The insurance company, however, insists that affirmative relief in an interpleader action may not in any event be awarded to the defendants. Whatever may be the general rule in such cases it has no application to the peculiar facts of this case. In making such statement, however, we are not to be understood as conceding the correctness of this position of the plaintiff. And this is so because of its own allegation in its- interpleader bill and its prayer for relief. In the closing paragraph of its complaint the plaintiff alleges: ' ' That it has no adequate remedy at law and that unless this court takes jurisdiction of this cause and requires the defendants to inter-plead herein, claiming said money or disclaiming' any interest therein, the plaintiff will be subjected to a multiplicity of suits and also of having judgments rendered against it in favor of more than one of the said defendants." And in its prayer for relief plaintiff specifically prays: "That each of the above named defendants be required to interplead in this cause and make whatever claims they may have against the plaintiff on account of the facts herein stated, and that all of the claims of the defendants and matters in dispute between them and the plaintiff be settled by the judgment of this court and that the defendants be enjoined and restrained from instituting or prosecuting any action against the plaintiff on account of the facts herein stated." In the light of this declaration by the plaintiff in its own bill of interpleader, and in its demand that the defendants, shall set up and have determined whatever claims they, or each of them, may have against it, plaintiff certainly may not now be heard to assert that the trial court committed error in deciding' the very issues which it asked to have determined.
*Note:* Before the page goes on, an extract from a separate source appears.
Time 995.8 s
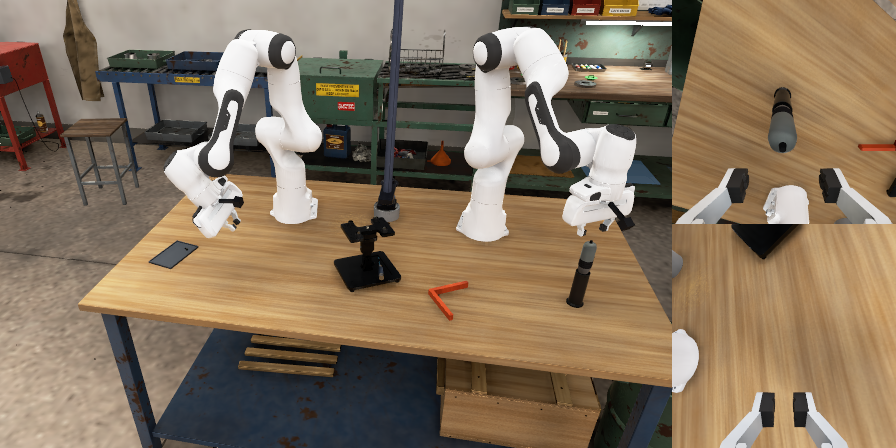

We said in Whitlock v. Alliance Coal Co., 73 Colo. 205 ( 214 Pac. 546), at page 211: "It is a familiar rule that a court of equity, once having obtained jurisdiction of a cause for one purpose, may dispose of all controverted questions presented by the issues." And in Cobbey v. Peterson, 89 Colo. 350 [3 P. (2d) 298], at page 354, we again approved of the general rule that: "When a court of equity has acquired jurisdiction it may do whatever is necessary to effect justice even if in so doing it awards relief ordinarily cognizable only in courts of law. ' ' And the opinion cites a large list of cases so holding.
The judgment of the trial court was fully justified by the pleadings and the evidence produced. Judgment is affirmed.
Mr. Chief Justice Adams and Mr. Justice Hilliard concur.